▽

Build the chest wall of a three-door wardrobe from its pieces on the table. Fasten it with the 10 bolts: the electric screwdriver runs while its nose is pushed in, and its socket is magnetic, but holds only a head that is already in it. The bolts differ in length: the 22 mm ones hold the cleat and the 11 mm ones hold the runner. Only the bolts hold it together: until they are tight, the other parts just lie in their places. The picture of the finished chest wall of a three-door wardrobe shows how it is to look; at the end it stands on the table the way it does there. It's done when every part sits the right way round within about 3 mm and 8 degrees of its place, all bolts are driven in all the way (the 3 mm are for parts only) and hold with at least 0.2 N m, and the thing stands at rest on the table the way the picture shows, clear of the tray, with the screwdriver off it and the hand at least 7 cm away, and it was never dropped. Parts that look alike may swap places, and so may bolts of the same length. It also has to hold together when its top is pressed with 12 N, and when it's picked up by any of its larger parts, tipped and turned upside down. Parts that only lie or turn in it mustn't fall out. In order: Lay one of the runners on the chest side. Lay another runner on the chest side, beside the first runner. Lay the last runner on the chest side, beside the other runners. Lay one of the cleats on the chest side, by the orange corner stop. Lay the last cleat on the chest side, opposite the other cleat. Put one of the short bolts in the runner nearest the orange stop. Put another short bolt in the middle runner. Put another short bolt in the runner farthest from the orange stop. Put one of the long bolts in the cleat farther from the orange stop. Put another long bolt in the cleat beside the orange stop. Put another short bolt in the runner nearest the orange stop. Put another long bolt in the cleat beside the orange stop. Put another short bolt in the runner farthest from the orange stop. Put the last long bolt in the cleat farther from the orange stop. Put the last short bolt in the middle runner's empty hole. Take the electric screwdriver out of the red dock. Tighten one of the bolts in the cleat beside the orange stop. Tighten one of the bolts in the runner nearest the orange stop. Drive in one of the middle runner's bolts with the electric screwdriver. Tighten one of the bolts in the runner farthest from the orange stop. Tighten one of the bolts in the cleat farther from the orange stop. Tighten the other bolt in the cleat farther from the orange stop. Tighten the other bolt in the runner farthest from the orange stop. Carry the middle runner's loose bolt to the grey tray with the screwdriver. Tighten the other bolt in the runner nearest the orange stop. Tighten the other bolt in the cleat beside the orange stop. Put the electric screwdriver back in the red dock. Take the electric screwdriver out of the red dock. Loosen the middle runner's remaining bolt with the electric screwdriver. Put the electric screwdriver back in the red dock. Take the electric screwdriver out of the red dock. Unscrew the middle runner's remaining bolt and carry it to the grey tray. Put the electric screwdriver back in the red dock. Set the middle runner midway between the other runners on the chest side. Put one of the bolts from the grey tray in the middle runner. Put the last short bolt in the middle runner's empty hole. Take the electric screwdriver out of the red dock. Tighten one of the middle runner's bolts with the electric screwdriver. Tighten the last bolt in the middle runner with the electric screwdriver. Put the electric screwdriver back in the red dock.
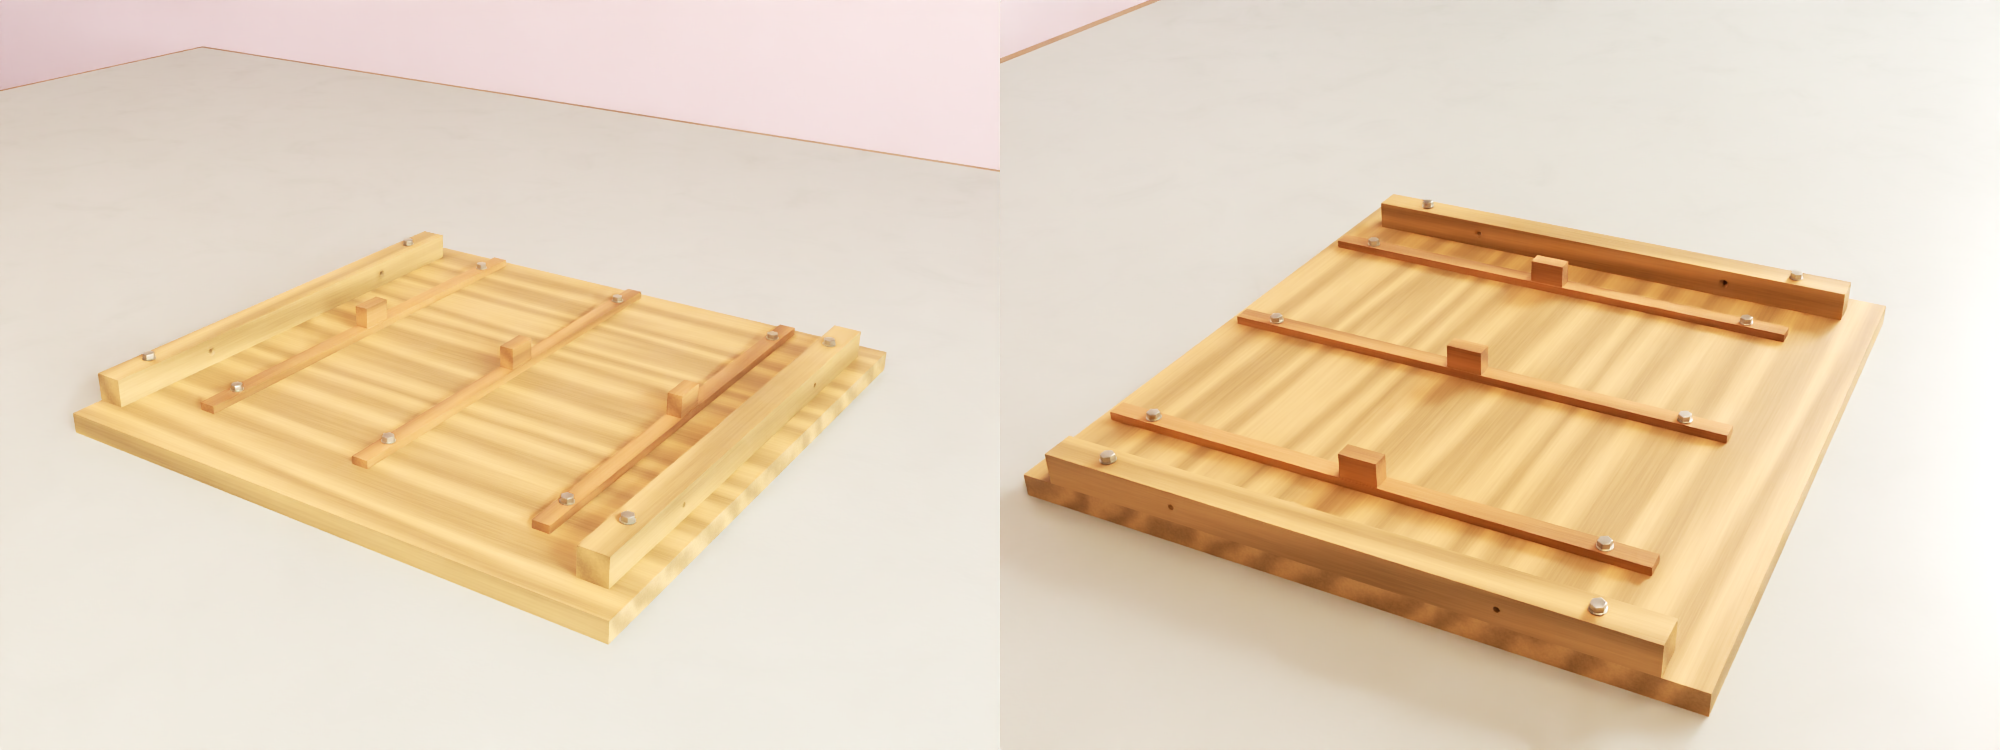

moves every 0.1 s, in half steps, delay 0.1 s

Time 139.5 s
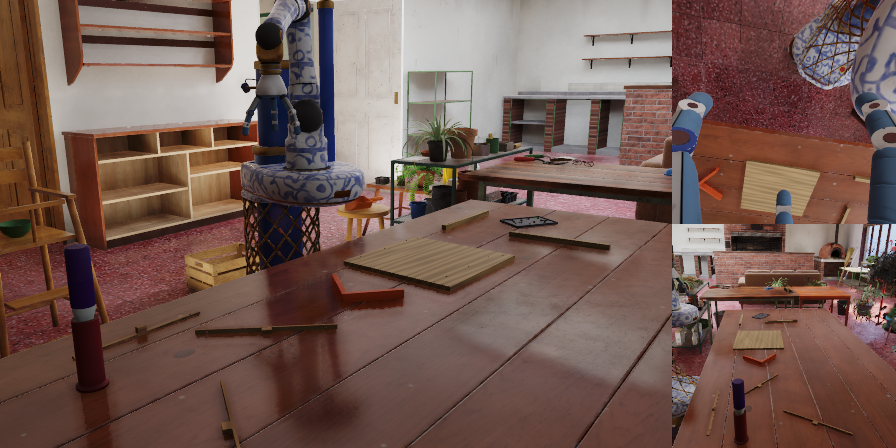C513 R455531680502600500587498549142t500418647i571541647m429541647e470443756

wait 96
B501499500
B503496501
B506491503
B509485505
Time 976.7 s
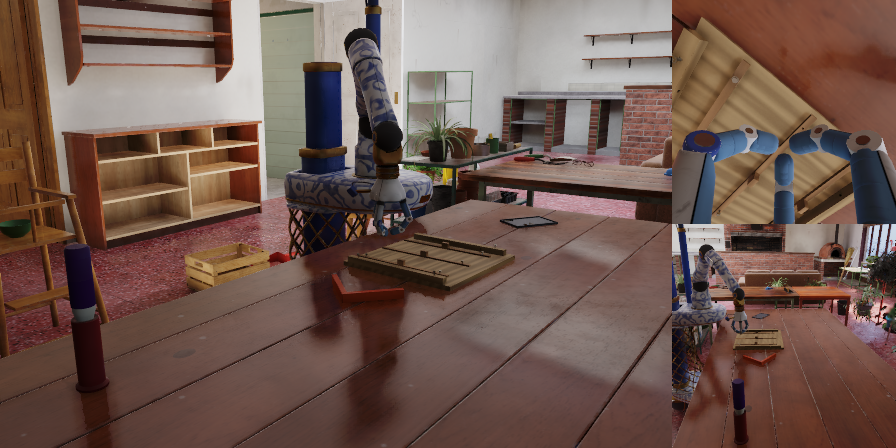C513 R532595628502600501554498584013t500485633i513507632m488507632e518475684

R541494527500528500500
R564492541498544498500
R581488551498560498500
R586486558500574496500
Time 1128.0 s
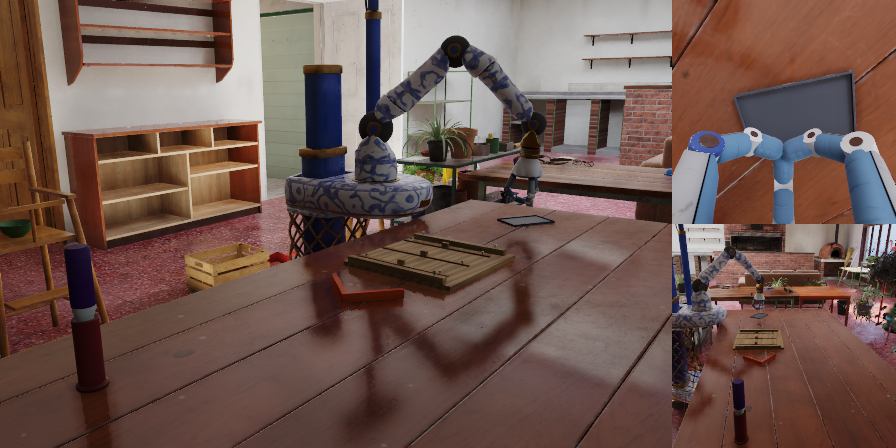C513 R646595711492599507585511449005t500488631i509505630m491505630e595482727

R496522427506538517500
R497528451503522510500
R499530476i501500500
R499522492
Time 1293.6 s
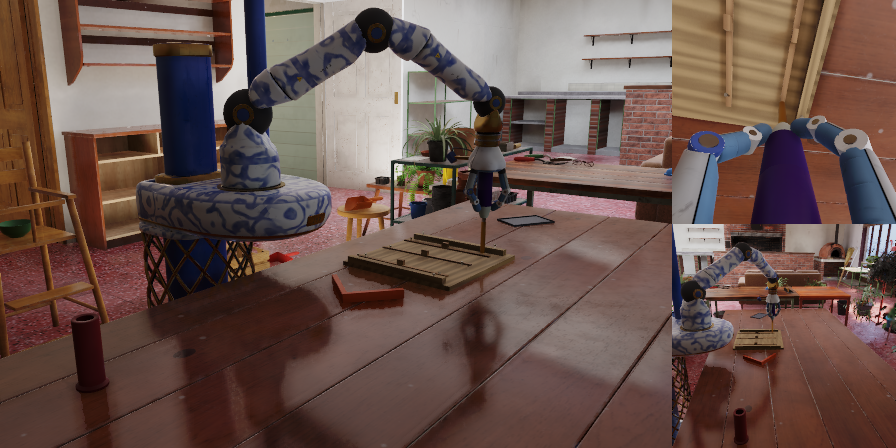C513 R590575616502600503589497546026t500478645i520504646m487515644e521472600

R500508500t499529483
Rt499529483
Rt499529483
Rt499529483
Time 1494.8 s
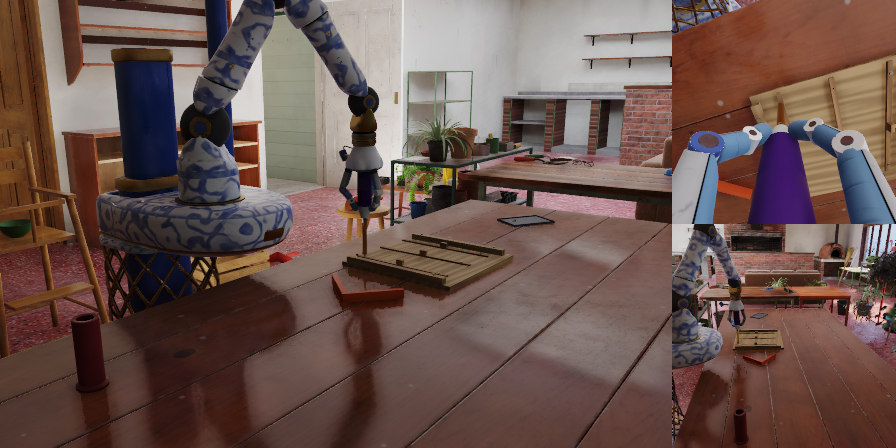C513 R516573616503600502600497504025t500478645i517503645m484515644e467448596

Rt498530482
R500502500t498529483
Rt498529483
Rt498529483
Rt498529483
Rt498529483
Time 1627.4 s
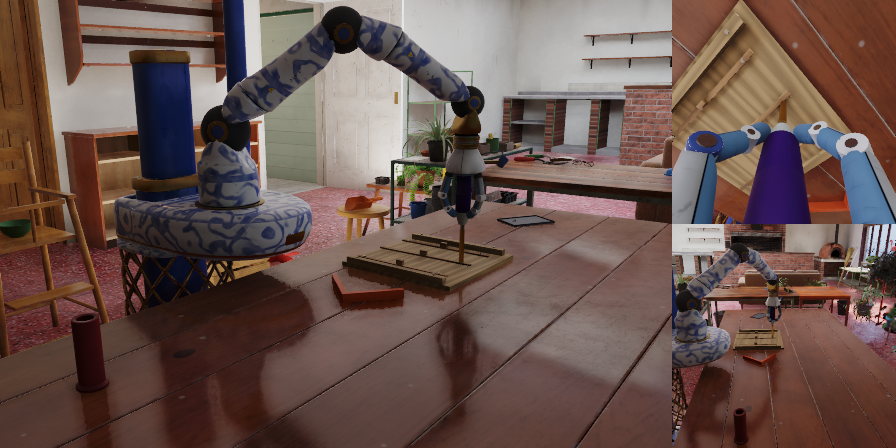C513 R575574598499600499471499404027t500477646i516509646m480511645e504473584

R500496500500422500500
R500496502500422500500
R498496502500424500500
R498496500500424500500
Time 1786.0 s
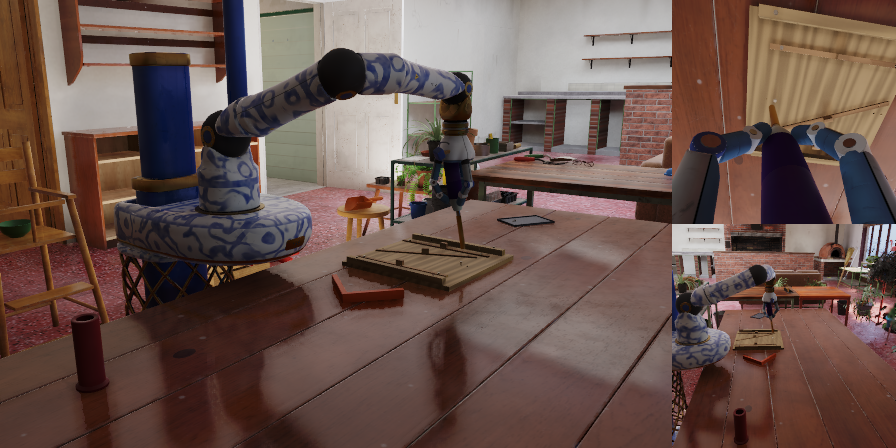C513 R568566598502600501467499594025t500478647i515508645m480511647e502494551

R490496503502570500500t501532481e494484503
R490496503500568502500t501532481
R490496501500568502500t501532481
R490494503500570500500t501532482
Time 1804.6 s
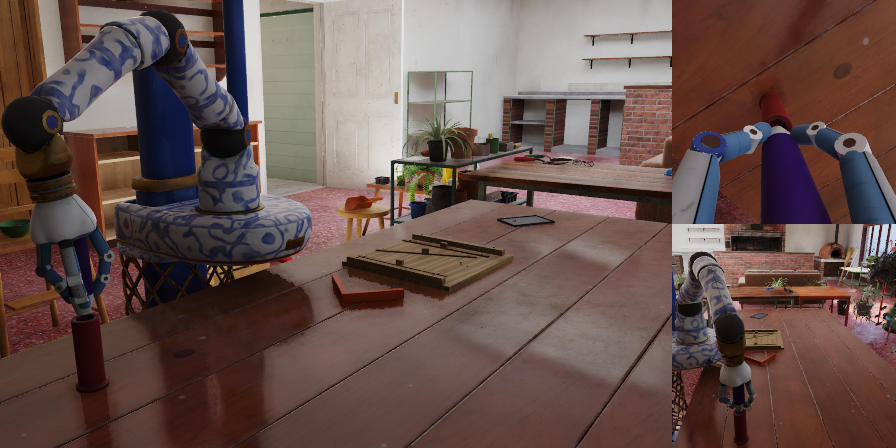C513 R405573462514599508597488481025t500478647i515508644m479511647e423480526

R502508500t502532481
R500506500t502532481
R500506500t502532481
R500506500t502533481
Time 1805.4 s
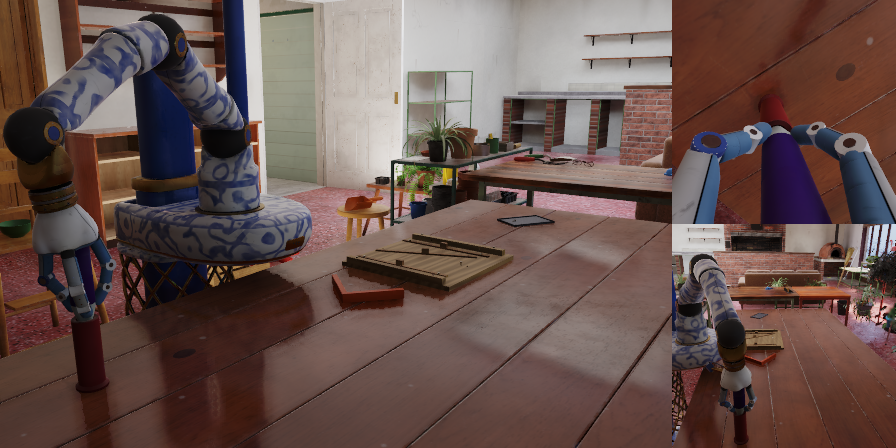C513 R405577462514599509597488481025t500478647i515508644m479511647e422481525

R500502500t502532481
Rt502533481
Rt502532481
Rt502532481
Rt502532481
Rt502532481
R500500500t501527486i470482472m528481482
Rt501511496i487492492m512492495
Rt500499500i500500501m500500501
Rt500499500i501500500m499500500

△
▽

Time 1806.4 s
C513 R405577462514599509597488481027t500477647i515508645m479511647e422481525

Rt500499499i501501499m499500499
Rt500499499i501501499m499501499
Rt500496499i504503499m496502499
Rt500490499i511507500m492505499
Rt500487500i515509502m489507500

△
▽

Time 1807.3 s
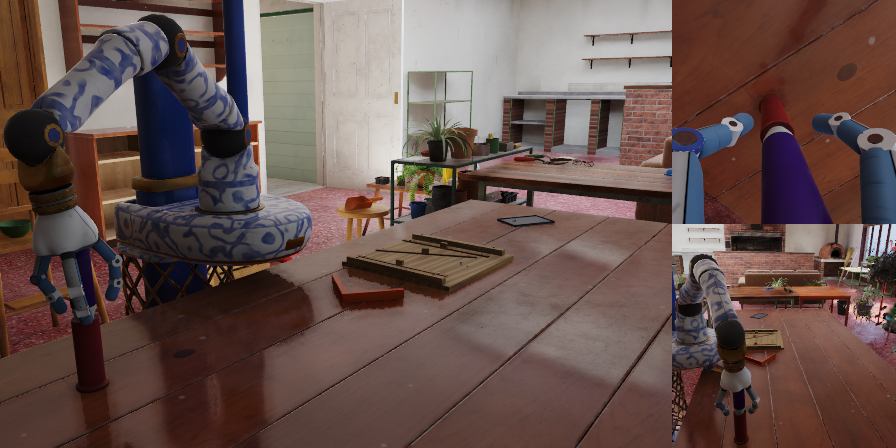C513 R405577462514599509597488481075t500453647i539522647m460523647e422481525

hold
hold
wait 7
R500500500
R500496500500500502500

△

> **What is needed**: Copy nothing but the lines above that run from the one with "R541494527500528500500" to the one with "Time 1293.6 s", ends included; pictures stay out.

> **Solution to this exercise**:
R541494527500528500500
R564492541498544498500
R581488551498560498500
R586486558500574496500
Time 1128.0 s
C513 R646595711492599507585511449005t500488631i509505630m491505630e595482727

R496522427506538517500
R497528451503522510500
R499530476i501500500
R499522492
Time 1293.6 s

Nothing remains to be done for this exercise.